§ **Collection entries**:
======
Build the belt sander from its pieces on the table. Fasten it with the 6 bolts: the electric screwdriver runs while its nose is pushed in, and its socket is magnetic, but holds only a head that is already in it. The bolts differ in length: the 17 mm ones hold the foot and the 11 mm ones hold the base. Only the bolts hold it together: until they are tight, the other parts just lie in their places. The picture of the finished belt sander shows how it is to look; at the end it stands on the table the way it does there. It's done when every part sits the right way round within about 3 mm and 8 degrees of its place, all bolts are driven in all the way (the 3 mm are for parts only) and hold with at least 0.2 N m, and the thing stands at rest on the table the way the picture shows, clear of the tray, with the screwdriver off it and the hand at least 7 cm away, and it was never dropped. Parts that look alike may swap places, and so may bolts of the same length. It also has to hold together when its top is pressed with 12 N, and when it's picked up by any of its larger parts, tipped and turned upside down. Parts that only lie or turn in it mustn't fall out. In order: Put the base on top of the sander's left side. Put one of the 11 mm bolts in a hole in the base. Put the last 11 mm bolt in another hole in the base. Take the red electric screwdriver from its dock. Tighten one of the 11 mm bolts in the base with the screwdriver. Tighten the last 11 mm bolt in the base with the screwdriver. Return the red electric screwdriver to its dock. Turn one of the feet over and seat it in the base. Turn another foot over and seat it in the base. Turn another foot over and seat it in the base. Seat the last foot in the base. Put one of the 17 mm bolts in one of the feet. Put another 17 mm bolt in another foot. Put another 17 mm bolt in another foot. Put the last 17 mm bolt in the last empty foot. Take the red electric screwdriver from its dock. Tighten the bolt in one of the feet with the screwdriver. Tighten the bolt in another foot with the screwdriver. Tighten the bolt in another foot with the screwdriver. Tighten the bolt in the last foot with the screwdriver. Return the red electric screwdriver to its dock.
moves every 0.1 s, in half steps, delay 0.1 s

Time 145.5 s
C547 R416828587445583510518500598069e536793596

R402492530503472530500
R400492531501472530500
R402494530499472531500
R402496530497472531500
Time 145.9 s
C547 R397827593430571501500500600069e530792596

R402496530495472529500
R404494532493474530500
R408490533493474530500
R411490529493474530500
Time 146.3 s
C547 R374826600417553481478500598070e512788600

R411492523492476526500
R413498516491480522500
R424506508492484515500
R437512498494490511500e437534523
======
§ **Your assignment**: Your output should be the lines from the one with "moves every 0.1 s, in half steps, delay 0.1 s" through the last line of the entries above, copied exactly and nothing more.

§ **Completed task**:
moves every 0.1 s, in half steps, delay 0.1 s

Time 145.5 s
C547 R416828587445583510518500598069e536793596

R402492530503472530500
R400492531501472530500
R402494530499472531500
R402496530497472531500
Time 145.9 s
C547 R397827593430571501500500600069e530792596

R402496530495472529500
R404494532493474530500
R408490533493474530500
R411490529493474530500
Time 146.3 s
C547 R374826600417553481478500598070e512788600

R411492523492476526500
R413498516491480522500
R424506508492484515500
R437512498494490511500e437534523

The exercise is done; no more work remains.